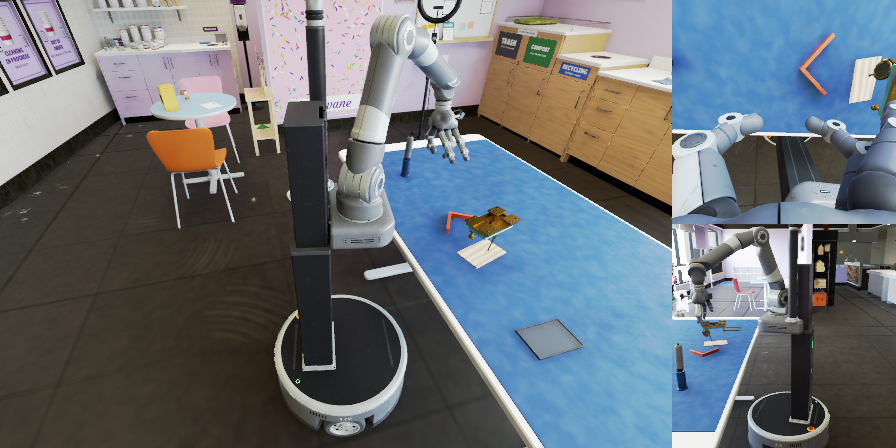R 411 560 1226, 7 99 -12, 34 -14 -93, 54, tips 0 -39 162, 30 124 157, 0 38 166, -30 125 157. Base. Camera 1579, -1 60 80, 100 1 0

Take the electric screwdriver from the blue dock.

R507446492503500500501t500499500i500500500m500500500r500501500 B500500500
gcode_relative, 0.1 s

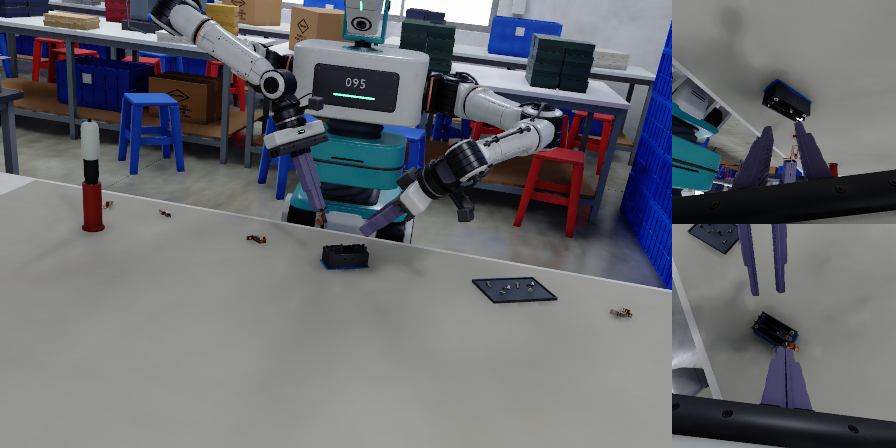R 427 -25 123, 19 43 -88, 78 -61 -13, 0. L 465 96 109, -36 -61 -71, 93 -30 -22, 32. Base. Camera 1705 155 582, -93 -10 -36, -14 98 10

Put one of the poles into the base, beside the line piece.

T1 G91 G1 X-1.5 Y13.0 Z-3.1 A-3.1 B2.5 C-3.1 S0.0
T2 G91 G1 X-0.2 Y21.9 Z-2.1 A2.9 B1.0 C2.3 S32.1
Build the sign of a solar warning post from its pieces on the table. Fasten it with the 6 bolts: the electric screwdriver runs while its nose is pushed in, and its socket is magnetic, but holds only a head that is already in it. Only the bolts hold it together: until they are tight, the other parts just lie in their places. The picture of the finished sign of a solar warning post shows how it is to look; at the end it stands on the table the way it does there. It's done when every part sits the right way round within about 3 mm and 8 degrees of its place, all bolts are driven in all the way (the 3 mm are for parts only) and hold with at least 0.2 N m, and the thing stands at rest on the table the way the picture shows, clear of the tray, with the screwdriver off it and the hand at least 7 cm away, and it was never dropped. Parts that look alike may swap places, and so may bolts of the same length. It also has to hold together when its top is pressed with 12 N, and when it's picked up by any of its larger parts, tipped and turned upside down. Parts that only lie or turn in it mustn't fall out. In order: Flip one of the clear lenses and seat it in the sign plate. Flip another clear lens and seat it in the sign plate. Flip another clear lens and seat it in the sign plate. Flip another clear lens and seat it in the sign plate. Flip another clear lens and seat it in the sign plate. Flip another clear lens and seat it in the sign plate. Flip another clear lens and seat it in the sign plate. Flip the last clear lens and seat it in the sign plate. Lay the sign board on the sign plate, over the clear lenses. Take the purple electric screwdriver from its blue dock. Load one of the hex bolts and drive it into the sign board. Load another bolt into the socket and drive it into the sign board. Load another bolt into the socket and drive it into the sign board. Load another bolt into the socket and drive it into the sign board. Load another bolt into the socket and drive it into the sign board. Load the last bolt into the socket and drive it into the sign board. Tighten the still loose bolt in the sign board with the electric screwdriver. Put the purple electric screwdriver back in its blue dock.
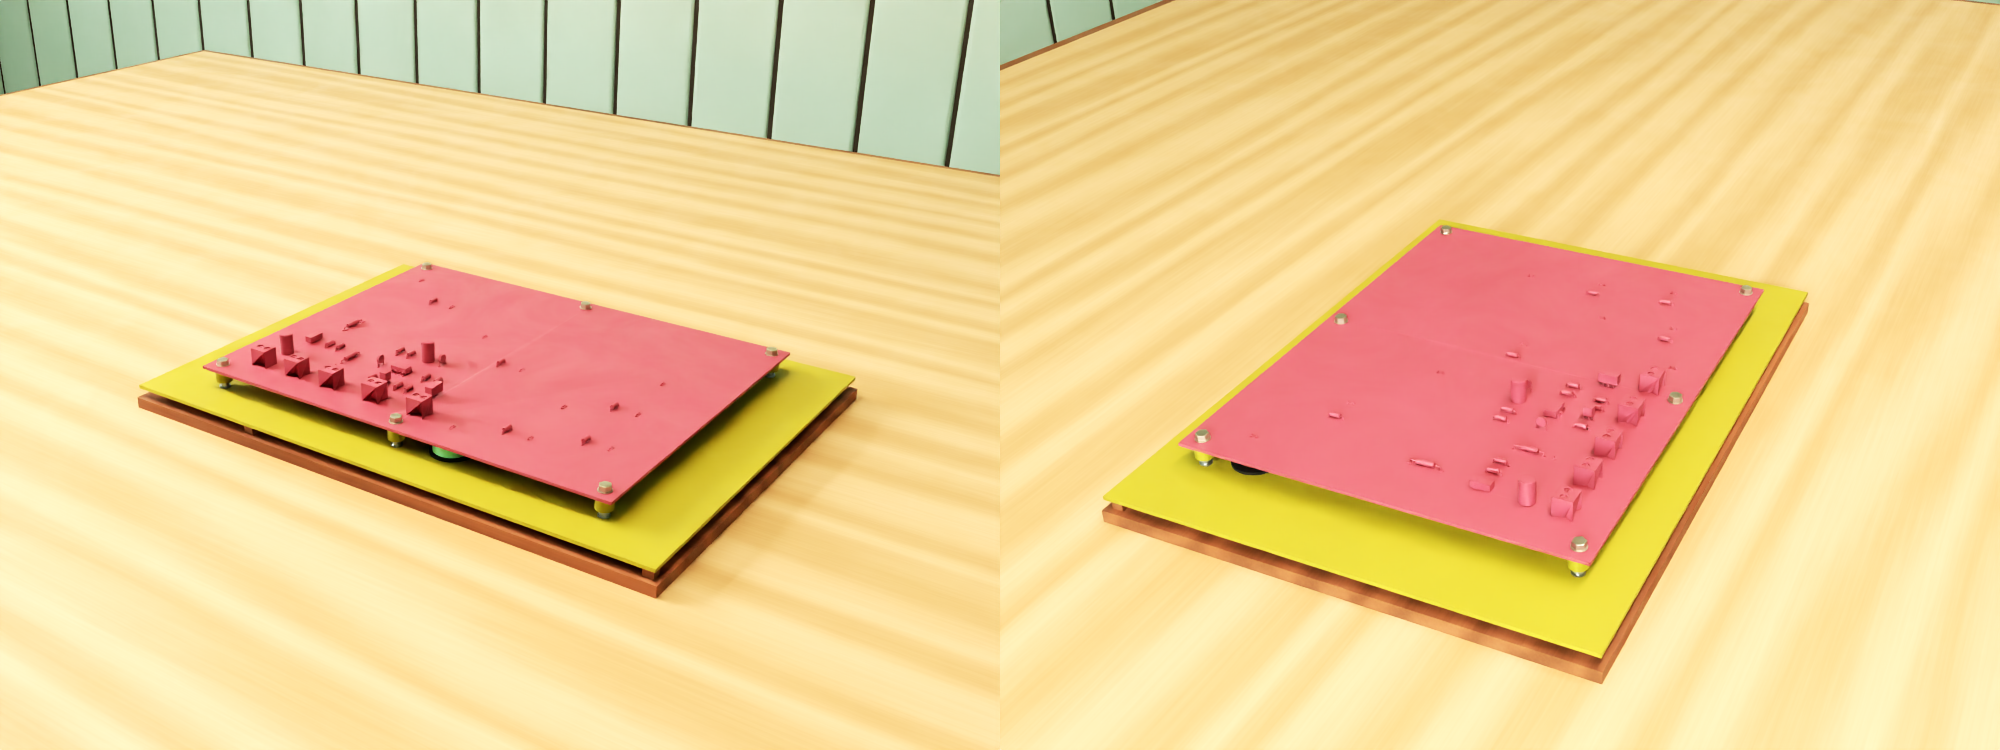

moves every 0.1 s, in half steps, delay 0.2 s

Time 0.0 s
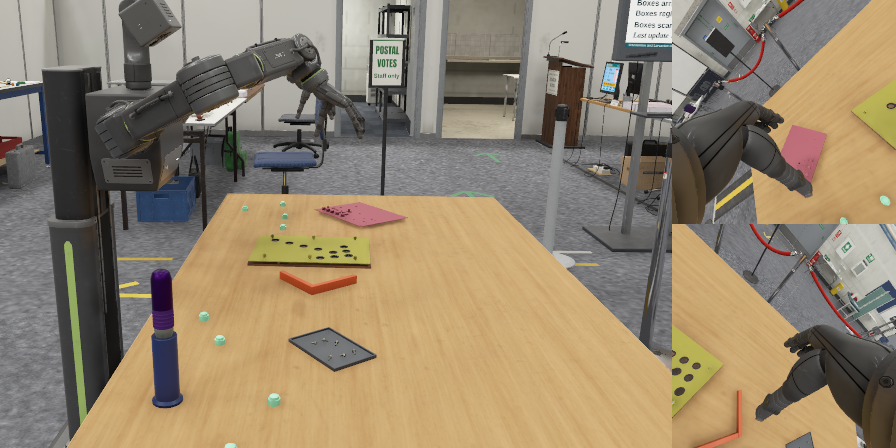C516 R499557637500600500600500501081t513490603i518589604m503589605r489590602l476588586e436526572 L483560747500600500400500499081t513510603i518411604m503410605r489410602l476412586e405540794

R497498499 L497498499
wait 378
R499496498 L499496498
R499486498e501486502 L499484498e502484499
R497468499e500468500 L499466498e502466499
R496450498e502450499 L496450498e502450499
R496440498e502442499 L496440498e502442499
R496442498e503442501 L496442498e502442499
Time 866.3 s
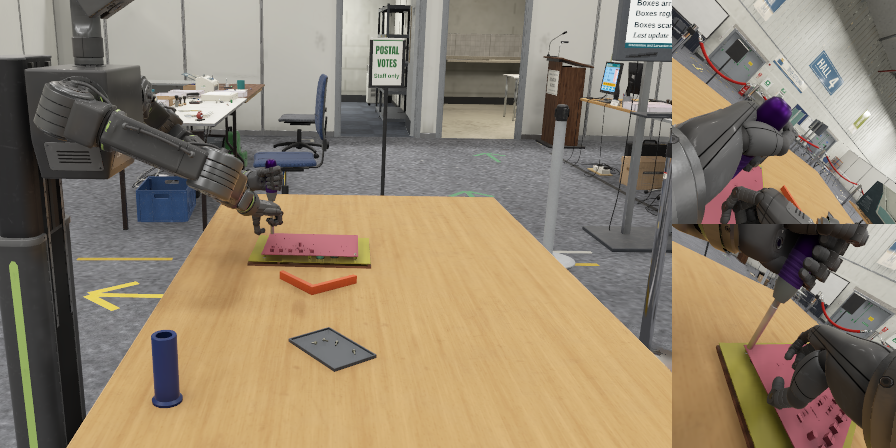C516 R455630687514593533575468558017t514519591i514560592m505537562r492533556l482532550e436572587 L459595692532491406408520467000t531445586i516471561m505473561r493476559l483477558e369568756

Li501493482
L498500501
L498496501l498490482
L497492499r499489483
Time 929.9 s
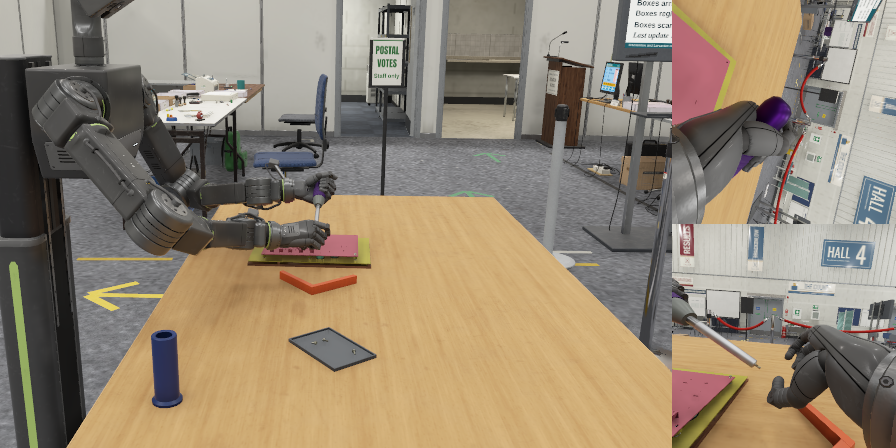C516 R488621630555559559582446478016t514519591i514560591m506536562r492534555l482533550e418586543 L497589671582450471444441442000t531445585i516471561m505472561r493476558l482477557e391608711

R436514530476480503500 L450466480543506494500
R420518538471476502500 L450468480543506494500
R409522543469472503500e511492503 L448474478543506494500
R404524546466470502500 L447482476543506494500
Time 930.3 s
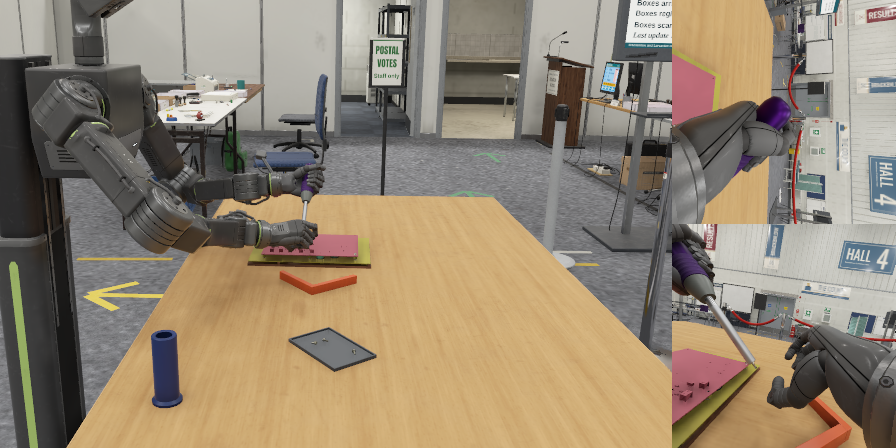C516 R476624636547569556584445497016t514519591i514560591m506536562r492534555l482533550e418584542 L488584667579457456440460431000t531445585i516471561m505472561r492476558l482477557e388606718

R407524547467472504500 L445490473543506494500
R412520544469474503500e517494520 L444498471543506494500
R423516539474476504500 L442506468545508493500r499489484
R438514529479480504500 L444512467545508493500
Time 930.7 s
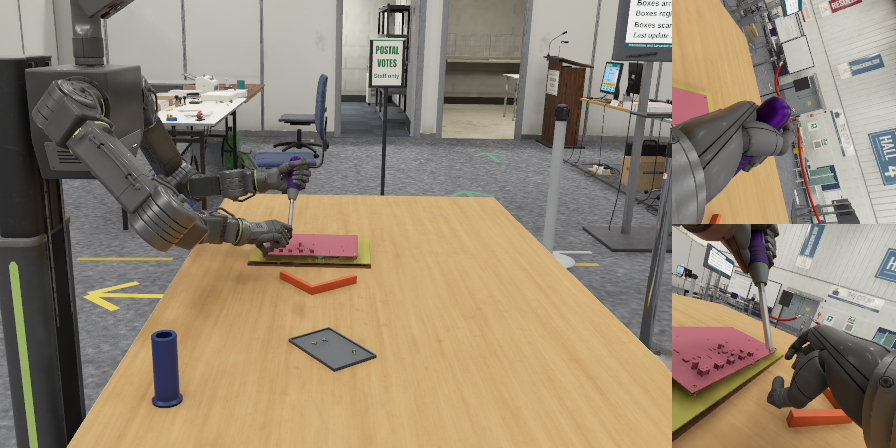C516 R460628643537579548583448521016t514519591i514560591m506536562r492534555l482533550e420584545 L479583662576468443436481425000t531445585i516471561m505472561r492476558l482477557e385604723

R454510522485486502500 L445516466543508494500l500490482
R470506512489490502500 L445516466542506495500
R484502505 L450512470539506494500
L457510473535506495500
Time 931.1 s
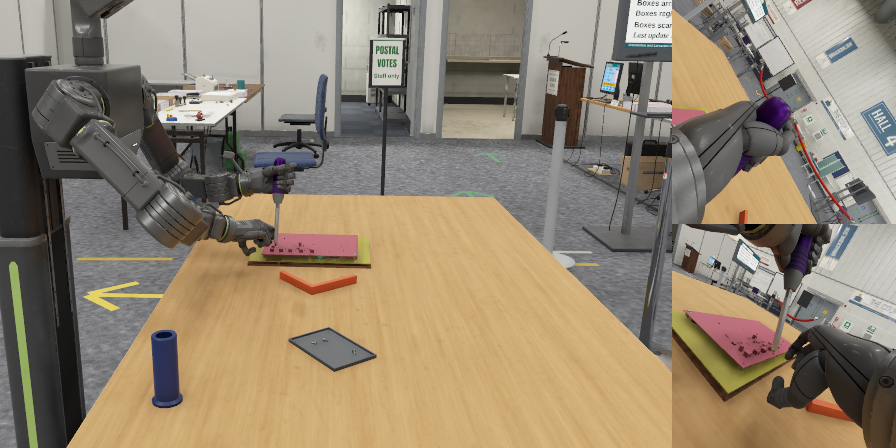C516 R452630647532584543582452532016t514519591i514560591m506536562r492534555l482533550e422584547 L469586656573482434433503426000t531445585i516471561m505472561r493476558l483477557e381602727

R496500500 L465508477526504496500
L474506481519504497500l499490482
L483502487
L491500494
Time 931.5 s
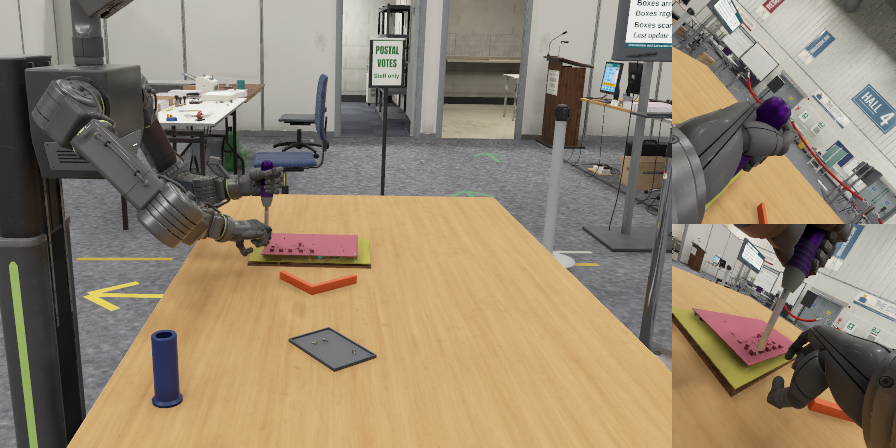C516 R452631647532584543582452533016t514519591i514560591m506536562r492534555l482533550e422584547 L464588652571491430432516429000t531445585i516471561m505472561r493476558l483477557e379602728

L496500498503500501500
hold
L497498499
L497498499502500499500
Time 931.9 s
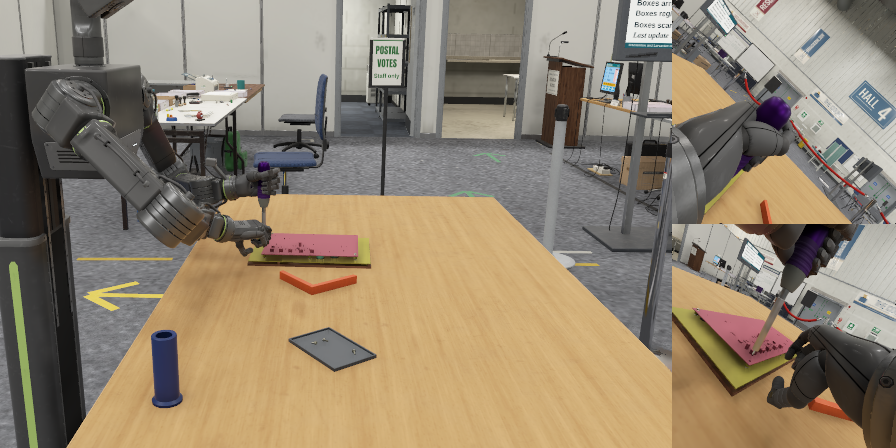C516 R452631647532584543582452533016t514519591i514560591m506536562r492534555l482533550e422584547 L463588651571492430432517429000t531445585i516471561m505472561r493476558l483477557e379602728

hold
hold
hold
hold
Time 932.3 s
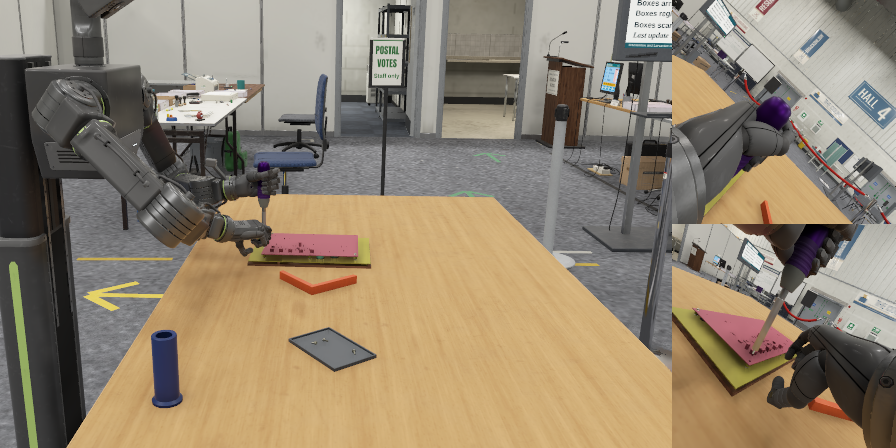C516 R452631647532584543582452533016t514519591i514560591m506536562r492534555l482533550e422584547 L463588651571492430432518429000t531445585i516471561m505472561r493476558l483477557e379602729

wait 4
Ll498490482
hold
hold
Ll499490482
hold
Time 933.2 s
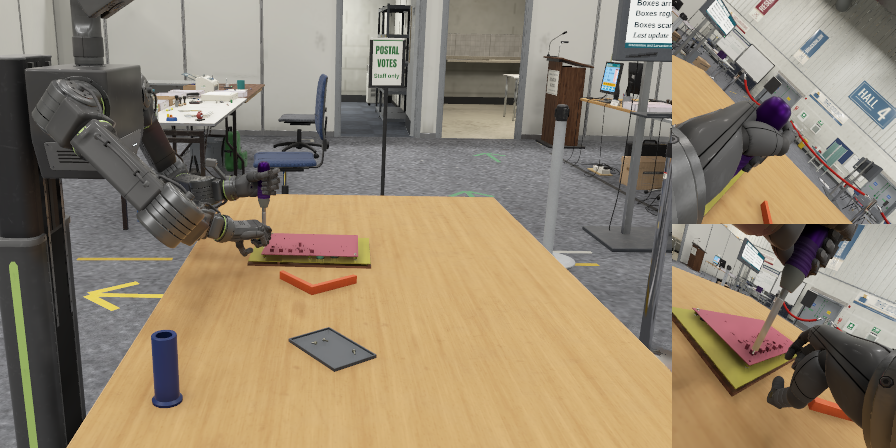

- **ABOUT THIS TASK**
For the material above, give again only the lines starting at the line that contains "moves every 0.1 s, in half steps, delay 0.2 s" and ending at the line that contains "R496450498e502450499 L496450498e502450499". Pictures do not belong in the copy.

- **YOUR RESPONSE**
moves every 0.1 s, in half steps, delay 0.2 s

Time 0.0 s
C516 R499557637500600500600500501081t513490603i518589604m503589605r489590602l476588586e436526572 L483560747500600500400500499081t513510603i518411604m503410605r489410602l476412586e405540794

R497498499 L497498499
wait 378
R499496498 L499496498
R499486498e501486502 L499484498e502484499
R497468499e500468500 L499466498e502466499
R496450498e502450499 L496450498e502450499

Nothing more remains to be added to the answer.